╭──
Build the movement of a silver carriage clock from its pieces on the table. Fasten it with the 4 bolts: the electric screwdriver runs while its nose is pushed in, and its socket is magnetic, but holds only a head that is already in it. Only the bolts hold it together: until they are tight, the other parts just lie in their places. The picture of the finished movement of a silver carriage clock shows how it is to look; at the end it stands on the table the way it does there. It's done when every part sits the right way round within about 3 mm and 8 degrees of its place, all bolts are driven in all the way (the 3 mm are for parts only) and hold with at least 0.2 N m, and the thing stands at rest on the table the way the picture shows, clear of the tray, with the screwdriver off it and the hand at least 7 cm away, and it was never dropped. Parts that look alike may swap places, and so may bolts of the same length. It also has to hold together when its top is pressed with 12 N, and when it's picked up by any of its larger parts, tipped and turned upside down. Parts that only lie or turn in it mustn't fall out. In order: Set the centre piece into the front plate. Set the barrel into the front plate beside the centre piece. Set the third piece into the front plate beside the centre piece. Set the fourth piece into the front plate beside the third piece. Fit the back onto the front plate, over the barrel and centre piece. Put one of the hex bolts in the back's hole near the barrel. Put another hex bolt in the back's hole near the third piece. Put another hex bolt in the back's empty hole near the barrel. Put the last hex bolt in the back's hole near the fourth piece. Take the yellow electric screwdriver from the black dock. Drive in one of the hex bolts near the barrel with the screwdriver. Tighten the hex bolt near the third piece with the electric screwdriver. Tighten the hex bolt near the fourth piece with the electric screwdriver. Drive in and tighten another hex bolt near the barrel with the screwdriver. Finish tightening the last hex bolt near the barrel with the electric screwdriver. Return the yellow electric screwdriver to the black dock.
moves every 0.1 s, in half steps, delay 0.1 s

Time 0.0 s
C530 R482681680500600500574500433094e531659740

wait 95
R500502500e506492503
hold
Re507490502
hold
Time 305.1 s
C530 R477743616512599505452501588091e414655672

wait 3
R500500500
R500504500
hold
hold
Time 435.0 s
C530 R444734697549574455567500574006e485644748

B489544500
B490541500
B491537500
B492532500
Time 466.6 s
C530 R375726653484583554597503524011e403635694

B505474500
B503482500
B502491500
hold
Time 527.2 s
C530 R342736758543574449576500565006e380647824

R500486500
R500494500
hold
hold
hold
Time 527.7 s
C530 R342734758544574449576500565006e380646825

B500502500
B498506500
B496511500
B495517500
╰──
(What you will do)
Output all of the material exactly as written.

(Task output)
Build the movement of a silver carriage clock from its pieces on the table. Fasten it with the 4 bolts: the electric screwdriver runs while its nose is pushed in, and its socket is magnetic, but holds only a head that is already in it. Only the bolts hold it together: until they are tight, the other parts just lie in their places. The picture of the finished movement of a silver carriage clock shows how it is to look; at the end it stands on the table the way it does there. It's done when every part sits the right way round within about 3 mm and 8 degrees of its place, all bolts are driven in all the way (the 3 mm are for parts only) and hold with at least 0.2 N m, and the thing stands at rest on the table the way the picture shows, clear of the tray, with the screwdriver off it and the hand at least 7 cm away, and it was never dropped. Parts that look alike may swap places, and so may bolts of the same length. It also has to hold together when its top is pressed with 12 N, and when it's picked up by any of its larger parts, tipped and turned upside down. Parts that only lie or turn in it mustn't fall out. In order: Set the centre piece into the front plate. Set the barrel into the front plate beside the centre piece. Set the third piece into the front plate beside the centre piece. Set the fourth piece into the front plate beside the third piece. Fit the back onto the front plate, over the barrel and centre piece. Put one of the hex bolts in the back's hole near the barrel. Put another hex bolt in the back's hole near the third piece. Put another hex bolt in the back's empty hole near the barrel. Put the last hex bolt in the back's hole near the fourth piece. Take the yellow electric screwdriver from the black dock. Drive in one of the hex bolts near the barrel with the screwdriver. Tighten the hex bolt near the third piece with the electric screwdriver. Tighten the hex bolt near the fourth piece with the electric screwdriver. Drive in and tighten another hex bolt near the barrel with the screwdriver. Finish tightening the last hex bolt near the barrel with the electric screwdriver. Return the yellow electric screwdriver to the black dock.
moves every 0.1 s, in half steps, delay 0.1 s

Time 0.0 s
C530 R482681680500600500574500433094e531659740

wait 95
R500502500e506492503
hold
Re507490502
hold
Time 305.1 s
C530 R477743616512599505452501588091e414655672

wait 3
R500500500
R500504500
hold
hold
Time 435.0 s
C530 R444734697549574455567500574006e485644748

B489544500
B490541500
B491537500
B492532500
Time 466.6 s
C530 R375726653484583554597503524011e403635694

B505474500
B503482500
B502491500
hold
Time 527.2 s
C530 R342736758543574449576500565006e380647824

R500486500
R500494500
hold
hold
hold
Time 527.7 s
C530 R342734758544574449576500565006e380646825

B500502500
B498506500
B496511500
B495517500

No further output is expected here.